Absol.: quom verba facis, subsequere, Plaut. Most. 3, 2, 116: Caesar equitatu praemisso sequebatur omnibus copiis, Caes. B. G. 2, 19; cf. id. ib. 2, 11; 5, 18; Liv. 27, 31 al.: subsequitur, pressoque legit vestigia gressu, Ov. M. 3, 17: subsequiturque manus, id. F. 2, 336.

Transf., of inanim. or abstr. subjects: (Hesperus) tum antecedens, tum subsequens, Cic.

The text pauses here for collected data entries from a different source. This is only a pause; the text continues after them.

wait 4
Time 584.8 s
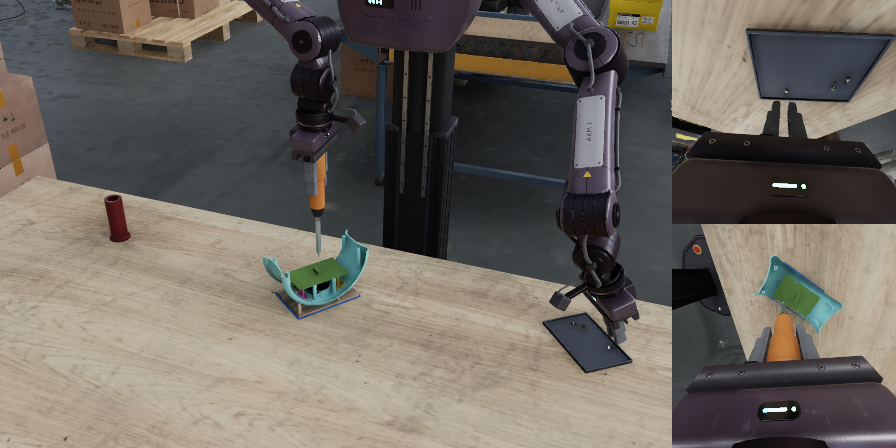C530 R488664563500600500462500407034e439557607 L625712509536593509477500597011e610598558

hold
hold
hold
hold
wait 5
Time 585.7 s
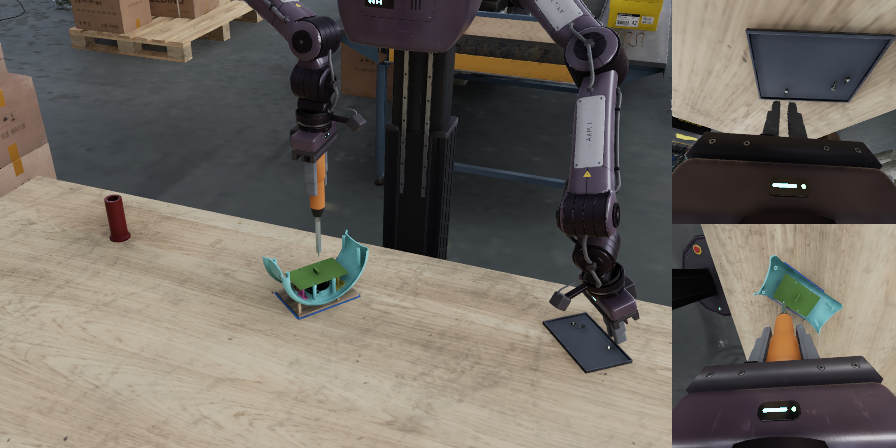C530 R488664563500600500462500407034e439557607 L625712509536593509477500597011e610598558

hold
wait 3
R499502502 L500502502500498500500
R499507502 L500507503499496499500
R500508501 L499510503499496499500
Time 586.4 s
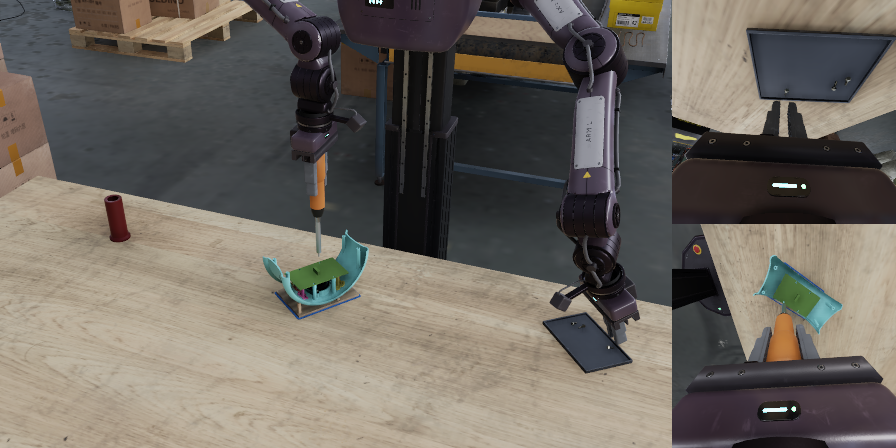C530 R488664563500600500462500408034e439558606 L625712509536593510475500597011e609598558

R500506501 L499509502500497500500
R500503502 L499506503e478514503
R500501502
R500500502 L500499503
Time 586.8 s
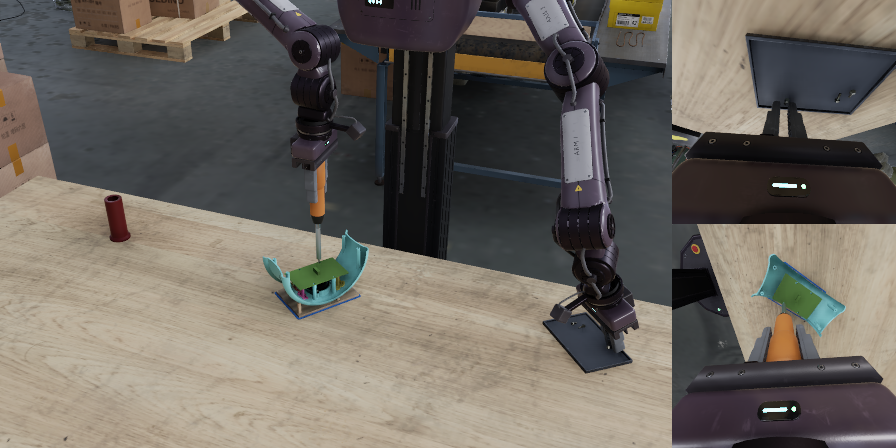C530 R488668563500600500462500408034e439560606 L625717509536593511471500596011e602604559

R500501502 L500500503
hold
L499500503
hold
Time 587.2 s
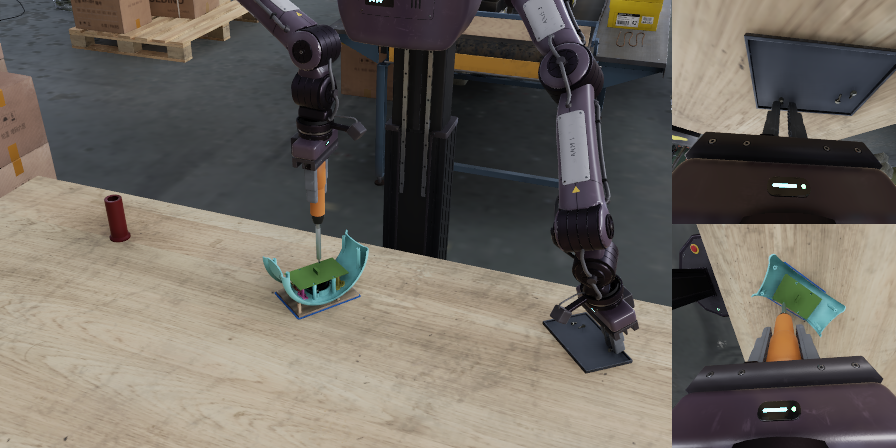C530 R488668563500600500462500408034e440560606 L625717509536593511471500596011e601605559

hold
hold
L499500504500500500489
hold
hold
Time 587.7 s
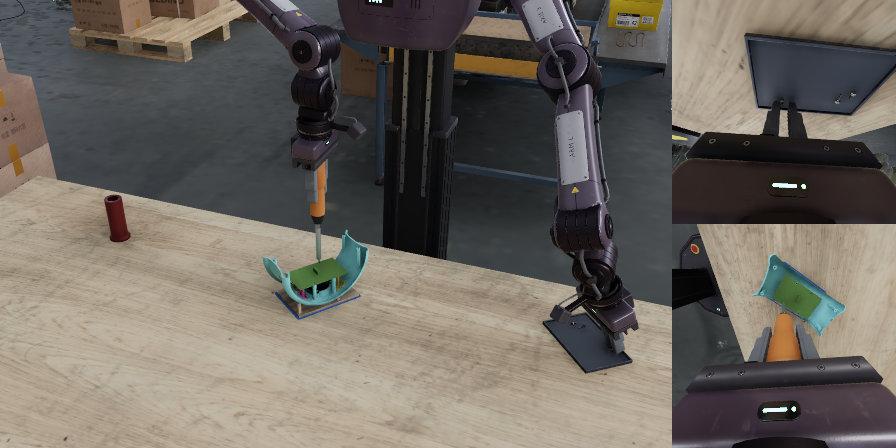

N. D. 2, 20, 53; cf.: minorem Septentrionem Cepheus a tergo subsequitur, id. ib. 2, 43, 111: digitis subsequens verba, id. de Or. 3, 59, 220; cf.: hos motus subsequi debet gestus, id. ib. 3, 59, 220: totidem subsecuti libri Tusculanarum disputationum, id. Div. 2, 1, 2; Lucr. 2, 496: si ducis consilia favor subsecutus militum foret, Liv. 8, 36: subsequenti tempore, Vell. 1, 4, 3; so, subsequenti anno, the following, next year, Plin. 11, 29, 35, § 101: proxima subsequitur, quid agas, audire voluptas, Ov. P. 2, 7, 3.

Trop., to follow after, mentally or in opinion, to follow, adhere to, comply with, conform to, imitate a person or thing; with acc.: Speusippus Platonem avunculum subsequens, Cic. N. D. 1, 13, 32; cf. id. Div. 1, 3, 6: ut locupletes omnes summum ordinem subsequantur, id. Phil. 13, 10, 23: te imitari. te subsequi student, Plin. Pan. 84, 5.—With abl.: mirifice ipse suo sermone subsecutus est humanitatem litterarum tuarum, Cic. Fam. 3, 1, 2; Liv. 8, 35; Dig. 42, 2, 6: (orationis) vim ac varietatem, Cic. Part. Or. 7, 25.—Hence, adv.: subsĕquenter, in succession, one after another, Mess. Corv. Prog. Aug. 23; Aug. Enarr. in Psa. 87.